I wonder if she’s been sitting there all night. Nothing’s moved since I left, it seems, just Finn, gone to bed. But then I see something else in the sea of dirty plates and glasses. A glint. Treasure.
I reach down and pick it up. It’s a silver chain, a locket. Not hers. Or mine. I open my mouth again to ask her where she found it, whose it is, but I feel a dizzy rush, realize I’m going to be sick, and instead I drop the locket, turn, and run.

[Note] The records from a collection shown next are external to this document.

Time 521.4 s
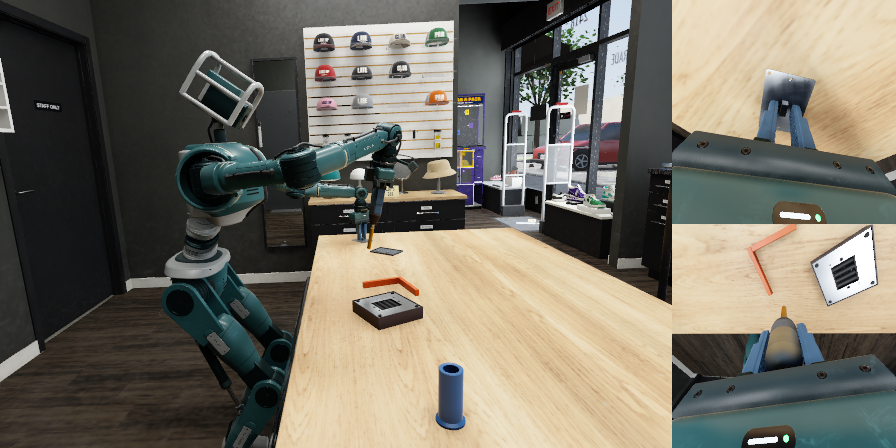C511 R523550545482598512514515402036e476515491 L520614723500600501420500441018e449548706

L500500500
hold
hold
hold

I hunch over the toilet bowl, but nothing comes up. Why should it? Only four vodkas, I think. Cass could do nine before she puked. My eyes and stomach ache from the heaving, though. So I flush and, ignoring my toothbrush, walk slowly back along the corridor to Mum’s old room, wrap myself in the covers, and sink into sleep, a rabbit in my hand, and Danny in my head.
AN EIGHT-YEAR-OLD Het eyes the silver thing in her mother’s fingers. The thin chain hanging like a single thread of cotton, and, clutched in her palm, the pendant, a cold, hard metal lozenge. Open and shut she flips it, open and shut. Each time ending with a satisfying click.